Therefore, our two dimensional dataset can be described as

\[ \text{Dataset} = \{ (x_0, y_0),(x_1, y_1),(x_2, y_2),(x_3, y_3), \ldots, (x_N,y_N) \}.\]

We could define an index \(i\), which goes from \(0\) to \(N\), and describe our dataset as a set of datapoints with their respective \(x\) and \(y\), which have their index going from \(0\) to \(N\). Expressed mathematically:

\[ \text{Dataset} = (x_i, y_i),\quad \text{where} \quad i=0,\ldots,N,\]

or even simpler

\[ (x_i, y_i),\quad i=0,\ldots,N,.\]

Interpolation vs. curve fitting#

The terms curve fitting and interpolation are often used interchangeably, but they are actually very different. In both interpolation and curve fitting, we assume there is some kind of function or relationship between the \(x\) value and the \(y\) value (and maybe even \(z\) if the dataset is 3 dimensional, and even more if the dataset has even more dimensions in machine learning and artificial intelligence). From the limited datapoints that are available, we seek to find the best approximate of this function or relationship.

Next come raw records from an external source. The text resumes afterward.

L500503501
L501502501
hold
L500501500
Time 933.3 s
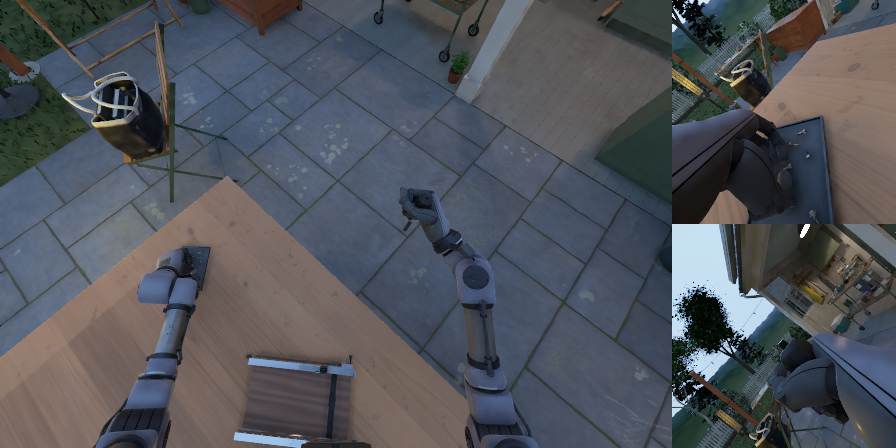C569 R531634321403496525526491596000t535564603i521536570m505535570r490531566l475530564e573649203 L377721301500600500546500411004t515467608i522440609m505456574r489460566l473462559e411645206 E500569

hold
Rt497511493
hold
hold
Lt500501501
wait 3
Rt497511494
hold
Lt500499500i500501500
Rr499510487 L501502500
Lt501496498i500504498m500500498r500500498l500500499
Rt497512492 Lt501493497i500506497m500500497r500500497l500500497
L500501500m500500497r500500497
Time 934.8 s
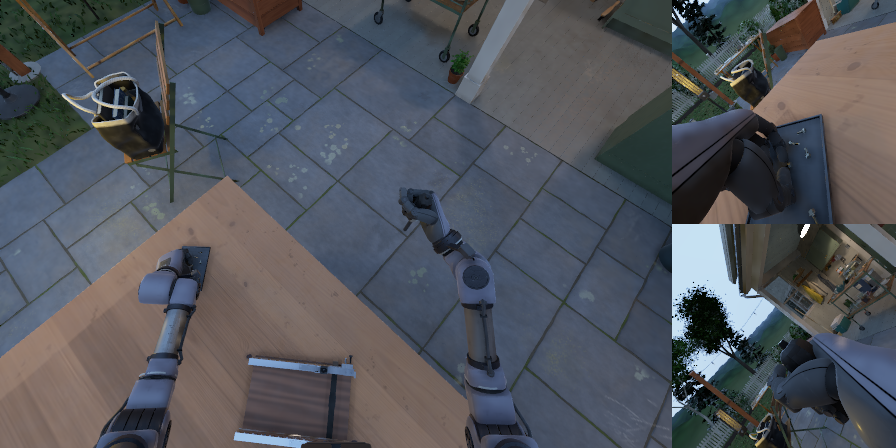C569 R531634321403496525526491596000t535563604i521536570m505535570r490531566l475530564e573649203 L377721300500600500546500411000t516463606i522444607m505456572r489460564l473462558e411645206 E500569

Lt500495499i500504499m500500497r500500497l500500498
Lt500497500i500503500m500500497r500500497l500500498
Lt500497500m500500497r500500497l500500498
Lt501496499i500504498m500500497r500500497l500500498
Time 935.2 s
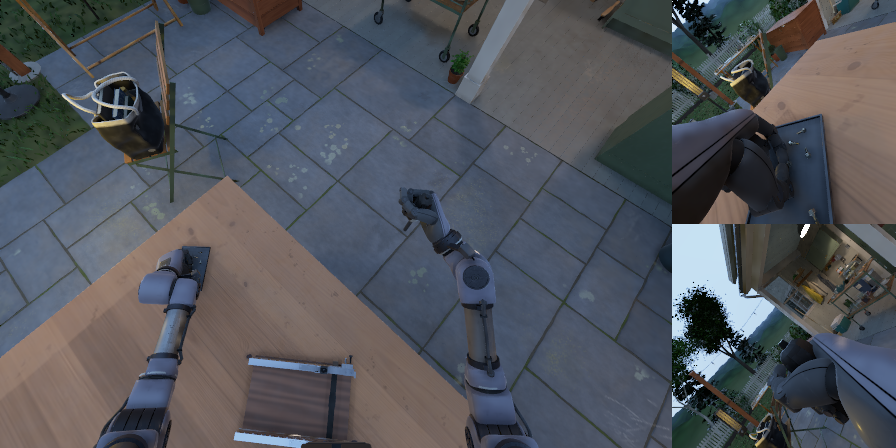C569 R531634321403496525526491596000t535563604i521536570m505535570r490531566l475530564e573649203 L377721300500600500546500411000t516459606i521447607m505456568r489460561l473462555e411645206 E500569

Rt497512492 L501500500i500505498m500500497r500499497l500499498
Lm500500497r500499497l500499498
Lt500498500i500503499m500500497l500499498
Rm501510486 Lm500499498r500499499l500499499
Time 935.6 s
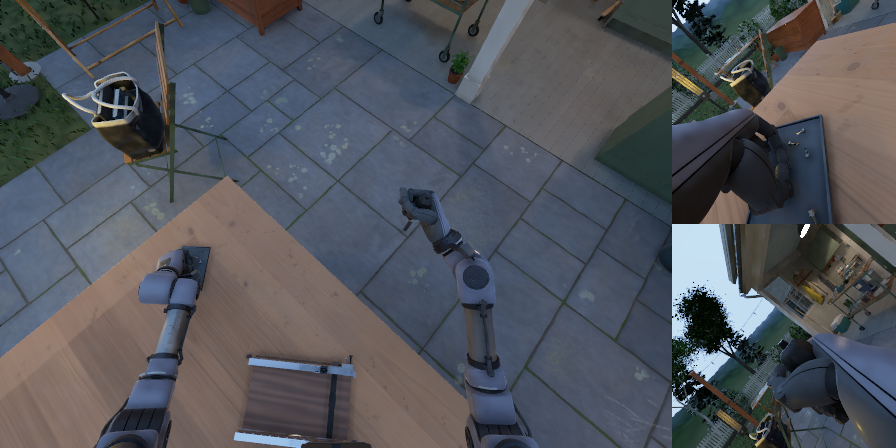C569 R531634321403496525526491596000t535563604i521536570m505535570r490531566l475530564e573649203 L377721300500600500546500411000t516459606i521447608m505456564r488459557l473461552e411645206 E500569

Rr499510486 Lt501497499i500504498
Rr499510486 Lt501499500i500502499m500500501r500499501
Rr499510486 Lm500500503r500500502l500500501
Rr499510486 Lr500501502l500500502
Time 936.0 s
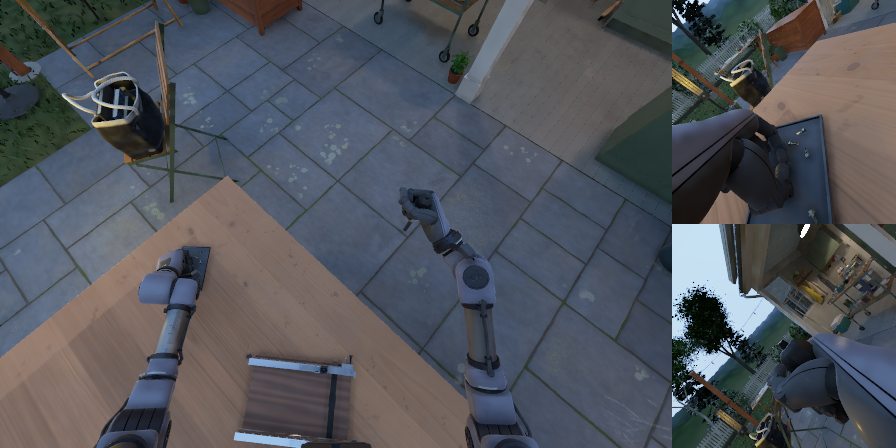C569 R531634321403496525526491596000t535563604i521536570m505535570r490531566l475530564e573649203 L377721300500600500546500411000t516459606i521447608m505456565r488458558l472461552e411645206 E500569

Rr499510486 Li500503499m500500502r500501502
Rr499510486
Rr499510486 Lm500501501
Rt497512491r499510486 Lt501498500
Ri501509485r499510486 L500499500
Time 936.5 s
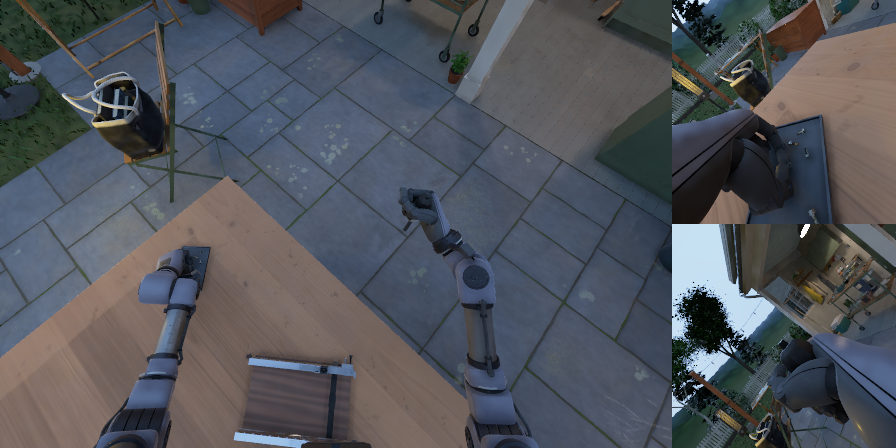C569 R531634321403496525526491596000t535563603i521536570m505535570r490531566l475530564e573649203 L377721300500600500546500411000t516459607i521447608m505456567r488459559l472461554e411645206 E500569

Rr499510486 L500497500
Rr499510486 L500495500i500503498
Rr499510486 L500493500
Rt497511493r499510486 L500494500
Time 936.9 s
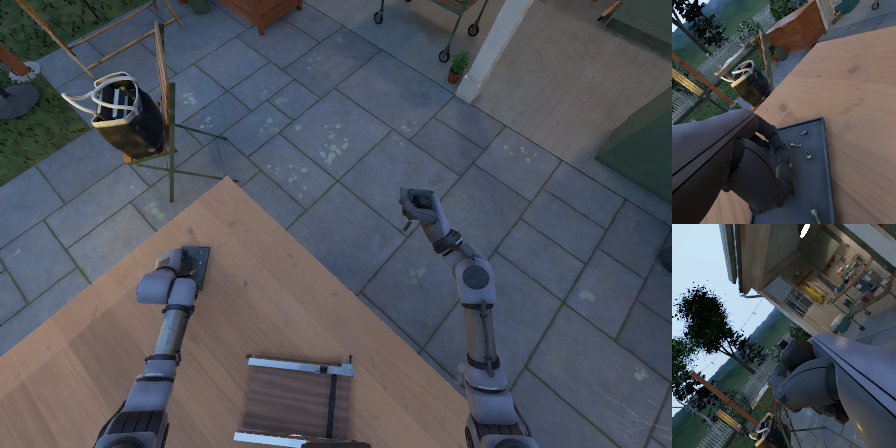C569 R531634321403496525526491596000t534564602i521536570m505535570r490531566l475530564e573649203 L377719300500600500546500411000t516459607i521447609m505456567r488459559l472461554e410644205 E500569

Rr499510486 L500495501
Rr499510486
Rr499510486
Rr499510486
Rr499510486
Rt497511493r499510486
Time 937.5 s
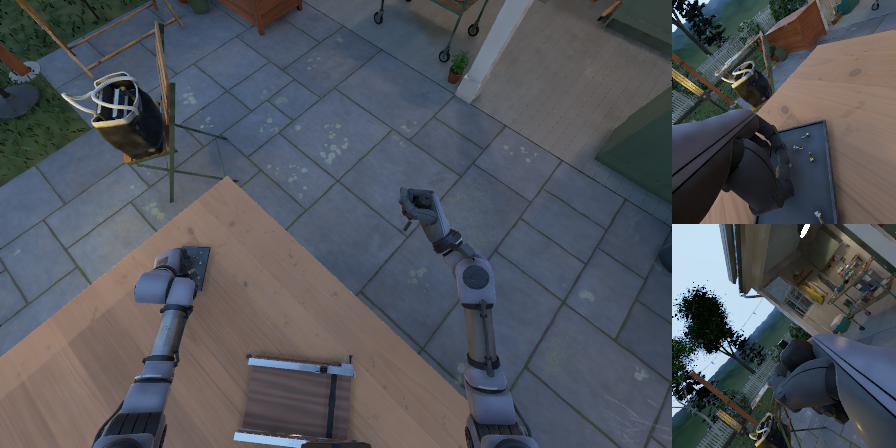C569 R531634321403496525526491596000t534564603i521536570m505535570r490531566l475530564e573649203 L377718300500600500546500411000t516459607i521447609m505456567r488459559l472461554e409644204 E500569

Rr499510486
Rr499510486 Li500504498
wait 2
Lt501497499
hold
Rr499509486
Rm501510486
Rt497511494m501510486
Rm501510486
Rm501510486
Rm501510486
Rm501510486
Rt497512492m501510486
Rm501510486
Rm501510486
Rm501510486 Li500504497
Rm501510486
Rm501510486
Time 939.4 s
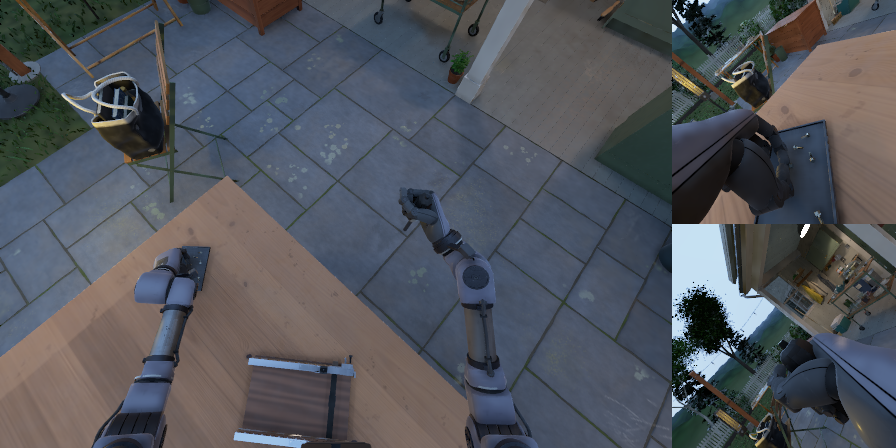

In our temperature example where we plotted temperature against year, we seek to answer the question if there is a relationship between the temperature and the year. Has the temperature increased through the years, or has it decreased. Maybe the temperature is unrelated to the year? Maybe our data server went up in flames (this apparently happens way more often than you think, that’s why invest in a proper RAID configuration) and we lost the temperature data for some of the years, could we maybe use the relationship we deduced from the rest of the data points to give an estimate of what the temperature for those years without data to be?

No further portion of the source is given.